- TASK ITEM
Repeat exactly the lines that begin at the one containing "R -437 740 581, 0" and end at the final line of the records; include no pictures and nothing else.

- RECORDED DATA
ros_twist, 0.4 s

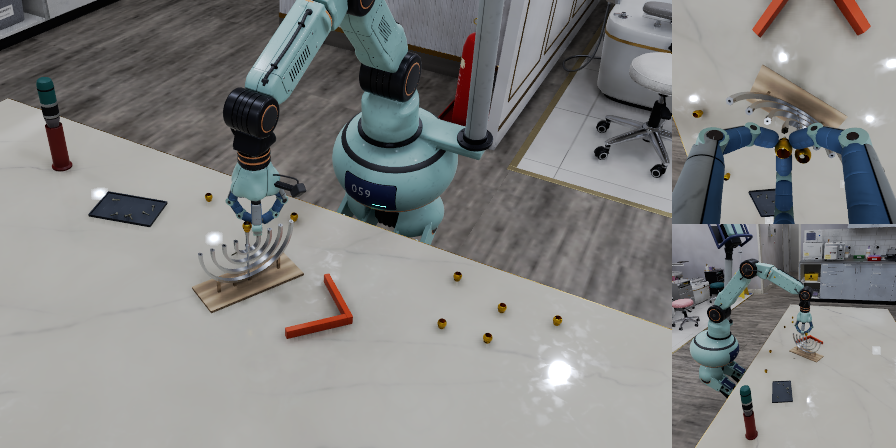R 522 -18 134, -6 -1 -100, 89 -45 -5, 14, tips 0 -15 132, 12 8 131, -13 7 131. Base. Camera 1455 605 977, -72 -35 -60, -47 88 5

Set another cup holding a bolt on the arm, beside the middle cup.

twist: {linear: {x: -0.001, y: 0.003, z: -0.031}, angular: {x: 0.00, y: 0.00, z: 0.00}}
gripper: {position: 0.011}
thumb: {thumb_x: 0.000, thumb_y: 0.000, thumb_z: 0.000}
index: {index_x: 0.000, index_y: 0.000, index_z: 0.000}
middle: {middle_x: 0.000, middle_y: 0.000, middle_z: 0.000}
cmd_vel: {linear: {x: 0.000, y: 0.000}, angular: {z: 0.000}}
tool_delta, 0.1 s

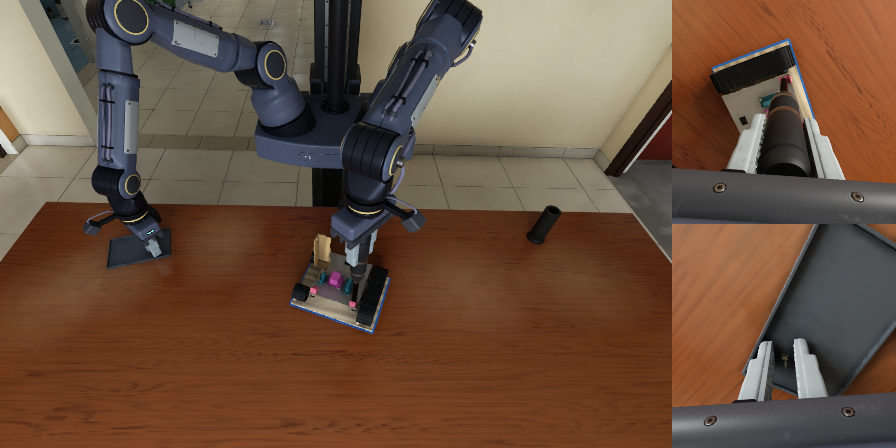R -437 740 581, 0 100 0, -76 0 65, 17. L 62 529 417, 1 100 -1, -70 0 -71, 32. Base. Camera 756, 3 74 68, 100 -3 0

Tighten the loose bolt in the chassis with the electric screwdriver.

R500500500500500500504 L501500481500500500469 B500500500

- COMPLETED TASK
R -437 740 581, 0 100 0, -76 0 65, 17. L 62 529 417, 1 100 -1, -70 0 -71, 32. Base. Camera 756, 3 74 68, 100 -3 0

Tighten the loose bolt in the chassis with the electric screwdriver.

R500500500500500500504 L501500481500500500469 B500500500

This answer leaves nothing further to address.